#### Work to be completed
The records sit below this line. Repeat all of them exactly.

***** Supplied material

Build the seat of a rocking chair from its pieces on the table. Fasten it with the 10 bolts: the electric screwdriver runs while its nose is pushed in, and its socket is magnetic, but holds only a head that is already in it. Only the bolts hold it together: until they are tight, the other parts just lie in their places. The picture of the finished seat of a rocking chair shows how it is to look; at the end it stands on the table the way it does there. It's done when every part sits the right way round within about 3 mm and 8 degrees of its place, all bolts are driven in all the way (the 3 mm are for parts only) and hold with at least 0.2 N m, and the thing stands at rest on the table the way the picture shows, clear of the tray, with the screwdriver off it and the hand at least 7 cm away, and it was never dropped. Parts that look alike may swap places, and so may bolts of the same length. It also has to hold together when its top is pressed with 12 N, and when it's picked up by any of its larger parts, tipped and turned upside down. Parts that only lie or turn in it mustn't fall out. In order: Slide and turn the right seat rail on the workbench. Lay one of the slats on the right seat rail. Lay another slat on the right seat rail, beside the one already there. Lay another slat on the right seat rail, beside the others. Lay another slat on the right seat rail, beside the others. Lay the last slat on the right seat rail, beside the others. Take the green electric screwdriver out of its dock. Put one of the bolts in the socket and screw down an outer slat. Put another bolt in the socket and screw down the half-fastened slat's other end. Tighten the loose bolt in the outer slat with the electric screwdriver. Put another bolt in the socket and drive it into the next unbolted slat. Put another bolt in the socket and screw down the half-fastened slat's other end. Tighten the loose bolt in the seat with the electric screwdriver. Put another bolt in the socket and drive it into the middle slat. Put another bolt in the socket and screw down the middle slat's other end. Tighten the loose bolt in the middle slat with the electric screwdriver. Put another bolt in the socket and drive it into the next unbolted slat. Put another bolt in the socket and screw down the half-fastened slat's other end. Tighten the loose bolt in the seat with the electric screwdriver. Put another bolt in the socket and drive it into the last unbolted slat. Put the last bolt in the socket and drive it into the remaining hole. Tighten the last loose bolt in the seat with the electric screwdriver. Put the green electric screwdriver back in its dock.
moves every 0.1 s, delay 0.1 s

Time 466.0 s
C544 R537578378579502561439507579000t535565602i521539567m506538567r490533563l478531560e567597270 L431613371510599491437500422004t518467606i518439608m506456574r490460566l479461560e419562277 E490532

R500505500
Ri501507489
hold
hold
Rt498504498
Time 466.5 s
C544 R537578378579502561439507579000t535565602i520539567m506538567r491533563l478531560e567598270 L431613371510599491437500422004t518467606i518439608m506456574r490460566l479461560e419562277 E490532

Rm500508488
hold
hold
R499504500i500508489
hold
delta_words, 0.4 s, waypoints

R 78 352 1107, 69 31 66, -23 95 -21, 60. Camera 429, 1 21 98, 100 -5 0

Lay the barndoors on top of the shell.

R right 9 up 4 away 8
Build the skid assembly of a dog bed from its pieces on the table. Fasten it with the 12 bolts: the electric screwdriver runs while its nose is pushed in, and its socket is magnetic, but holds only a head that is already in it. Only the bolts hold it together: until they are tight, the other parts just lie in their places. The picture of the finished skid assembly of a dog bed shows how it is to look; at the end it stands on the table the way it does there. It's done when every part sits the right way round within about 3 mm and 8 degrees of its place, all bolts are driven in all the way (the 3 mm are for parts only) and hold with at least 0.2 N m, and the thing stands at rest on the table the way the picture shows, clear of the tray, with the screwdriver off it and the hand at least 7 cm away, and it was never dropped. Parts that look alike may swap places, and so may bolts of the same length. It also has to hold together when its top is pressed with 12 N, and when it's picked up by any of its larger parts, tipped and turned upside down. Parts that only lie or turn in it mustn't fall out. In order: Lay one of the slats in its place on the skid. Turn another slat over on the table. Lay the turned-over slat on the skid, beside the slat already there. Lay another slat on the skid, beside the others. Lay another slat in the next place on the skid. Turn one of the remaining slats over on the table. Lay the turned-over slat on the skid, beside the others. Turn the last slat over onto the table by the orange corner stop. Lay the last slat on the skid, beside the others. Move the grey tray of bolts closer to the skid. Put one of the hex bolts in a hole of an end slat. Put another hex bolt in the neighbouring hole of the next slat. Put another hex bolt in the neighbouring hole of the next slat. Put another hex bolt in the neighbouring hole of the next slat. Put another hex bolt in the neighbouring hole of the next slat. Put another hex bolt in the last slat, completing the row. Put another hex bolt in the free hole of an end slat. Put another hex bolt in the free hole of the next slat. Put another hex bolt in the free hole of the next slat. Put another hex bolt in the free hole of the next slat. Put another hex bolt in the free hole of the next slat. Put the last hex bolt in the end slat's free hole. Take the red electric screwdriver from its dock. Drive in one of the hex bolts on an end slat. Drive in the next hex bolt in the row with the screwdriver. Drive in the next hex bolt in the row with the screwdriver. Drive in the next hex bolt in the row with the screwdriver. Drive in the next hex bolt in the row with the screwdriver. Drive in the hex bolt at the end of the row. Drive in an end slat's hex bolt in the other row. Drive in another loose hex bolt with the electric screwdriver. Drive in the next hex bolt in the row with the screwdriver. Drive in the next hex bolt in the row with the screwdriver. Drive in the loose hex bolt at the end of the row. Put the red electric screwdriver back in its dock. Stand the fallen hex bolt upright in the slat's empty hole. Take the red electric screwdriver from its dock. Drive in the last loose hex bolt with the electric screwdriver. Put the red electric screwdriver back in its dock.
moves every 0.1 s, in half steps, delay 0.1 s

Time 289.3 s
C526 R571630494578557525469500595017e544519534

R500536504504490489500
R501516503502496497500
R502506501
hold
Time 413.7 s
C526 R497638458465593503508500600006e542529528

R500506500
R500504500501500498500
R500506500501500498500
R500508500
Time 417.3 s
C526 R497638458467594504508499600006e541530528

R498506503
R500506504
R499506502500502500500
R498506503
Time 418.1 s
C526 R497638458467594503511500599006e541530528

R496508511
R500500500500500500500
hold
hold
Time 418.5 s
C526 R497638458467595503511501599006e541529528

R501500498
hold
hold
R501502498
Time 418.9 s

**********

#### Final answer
Build the seat of a rocking chair from its pieces on the table. Fasten it with the 10 bolts: the electric screwdriver runs while its nose is pushed in, and its socket is magnetic, but holds only a head that is already in it. Only the bolts hold it together: until they are tight, the other parts just lie in their places. The picture of the finished seat of a rocking chair shows how it is to look; at the end it stands on the table the way it does there. It's done when every part sits the right way round within about 3 mm and 8 degrees of its place, all bolts are driven in all the way (the 3 mm are for parts only) and hold with at least 0.2 N m, and the thing stands at rest on the table the way the picture shows, clear of the tray, with the screwdriver off it and the hand at least 7 cm away, and it was never dropped. Parts that look alike may swap places, and so may bolts of the same length. It also has to hold together when its top is pressed with 12 N, and when it's picked up by any of its larger parts, tipped and turned upside down. Parts that only lie or turn in it mustn't fall out. In order: Slide and turn the right seat rail on the workbench. Lay one of the slats on the right seat rail. Lay another slat on the right seat rail, beside the one already there. Lay another slat on the right seat rail, beside the others. Lay another slat on the right seat rail, beside the others. Lay the last slat on the right seat rail, beside the others. Take the green electric screwdriver out of its dock. Put one of the bolts in the socket and screw down an outer slat. Put another bolt in the socket and screw down the half-fastened slat's other end. Tighten the loose bolt in the outer slat with the electric screwdriver. Put another bolt in the socket and drive it into the next unbolted slat. Put another bolt in the socket and screw down the half-fastened slat's other end. Tighten the loose bolt in the seat with the electric screwdriver. Put another bolt in the socket and drive it into the middle slat. Put another bolt in the socket and screw down the middle slat's other end. Tighten the loose bolt in the middle slat with the electric screwdriver. Put another bolt in the socket and drive it into the next unbolted slat. Put another bolt in the socket and screw down the half-fastened slat's other end. Tighten the loose bolt in the seat with the electric screwdriver. Put another bolt in the socket and drive it into the last unbolted slat. Put the last bolt in the socket and drive it into the remaining hole. Tighten the last loose bolt in the seat with the electric screwdriver. Put the green electric screwdriver back in its dock.
moves every 0.1 s, delay 0.1 s

Time 466.0 s
C544 R537578378579502561439507579000t535565602i521539567m506538567r490533563l478531560e567597270 L431613371510599491437500422004t518467606i518439608m506456574r490460566l479461560e419562277 E490532

R500505500
Ri501507489
hold
hold
Rt498504498
Time 466.5 s
C544 R537578378579502561439507579000t535565602i520539567m506538567r491533563l478531560e567598270 L431613371510599491437500422004t518467606i518439608m506456574r490460566l479461560e419562277 E490532

Rm500508488
hold
hold
R499504500i500508489
hold
delta_words, 0.4 s, waypoints

R 78 352 1107, 69 31 66, -23 95 -21, 60. Camera 429, 1 21 98, 100 -5 0

Lay the barndoors on top of the shell.

R right 9 up 4 away 8
Build the skid assembly of a dog bed from its pieces on the table. Fasten it with the 12 bolts: the electric screwdriver runs while its nose is pushed in, and its socket is magnetic, but holds only a head that is already in it. Only the bolts hold it together: until they are tight, the other parts just lie in their places. The picture of the finished skid assembly of a dog bed shows how it is to look; at the end it stands on the table the way it does there. It's done when every part sits the right way round within about 3 mm and 8 degrees of its place, all bolts are driven in all the way (the 3 mm are for parts only) and hold with at least 0.2 N m, and the thing stands at rest on the table the way the picture shows, clear of the tray, with the screwdriver off it and the hand at least 7 cm away, and it was never dropped. Parts that look alike may swap places, and so may bolts of the same length. It also has to hold together when its top is pressed with 12 N, and when it's picked up by any of its larger parts, tipped and turned upside down. Parts that only lie or turn in it mustn't fall out. In order: Lay one of the slats in its place on the skid. Turn another slat over on the table. Lay the turned-over slat on the skid, beside the slat already there. Lay another slat on the skid, beside the others. Lay another slat in the next place on the skid. Turn one of the remaining slats over on the table. Lay the turned-over slat on the skid, beside the others. Turn the last slat over onto the table by the orange corner stop. Lay the last slat on the skid, beside the others. Move the grey tray of bolts closer to the skid. Put one of the hex bolts in a hole of an end slat. Put another hex bolt in the neighbouring hole of the next slat. Put another hex bolt in the neighbouring hole of the next slat. Put another hex bolt in the neighbouring hole of the next slat. Put another hex bolt in the neighbouring hole of the next slat. Put another hex bolt in the last slat, completing the row. Put another hex bolt in the free hole of an end slat. Put another hex bolt in the free hole of the next slat. Put another hex bolt in the free hole of the next slat. Put another hex bolt in the free hole of the next slat. Put another hex bolt in the free hole of the next slat. Put the last hex bolt in the end slat's free hole. Take the red electric screwdriver from its dock. Drive in one of the hex bolts on an end slat. Drive in the next hex bolt in the row with the screwdriver. Drive in the next hex bolt in the row with the screwdriver. Drive in the next hex bolt in the row with the screwdriver. Drive in the next hex bolt in the row with the screwdriver. Drive in the hex bolt at the end of the row. Drive in an end slat's hex bolt in the other row. Drive in another loose hex bolt with the electric screwdriver. Drive in the next hex bolt in the row with the screwdriver. Drive in the next hex bolt in the row with the screwdriver. Drive in the loose hex bolt at the end of the row. Put the red electric screwdriver back in its dock. Stand the fallen hex bolt upright in the slat's empty hole. Take the red electric screwdriver from its dock. Drive in the last loose hex bolt with the electric screwdriver. Put the red electric screwdriver back in its dock.
moves every 0.1 s, in half steps, delay 0.1 s

Time 289.3 s
C526 R571630494578557525469500595017e544519534

R500536504504490489500
R501516503502496497500
R502506501
hold
Time 413.7 s
C526 R497638458465593503508500600006e542529528

R500506500
R500504500501500498500
R500506500501500498500
R500508500
Time 417.3 s
C526 R497638458467594504508499600006e541530528

R498506503
R500506504
R499506502500502500500
R498506503
Time 418.1 s
C526 R497638458467594503511500599006e541530528

R496508511
R500500500500500500500
hold
hold
Time 418.5 s
C526 R497638458467595503511501599006e541529528

R501500498
hold
hold
R501502498
Time 418.9 s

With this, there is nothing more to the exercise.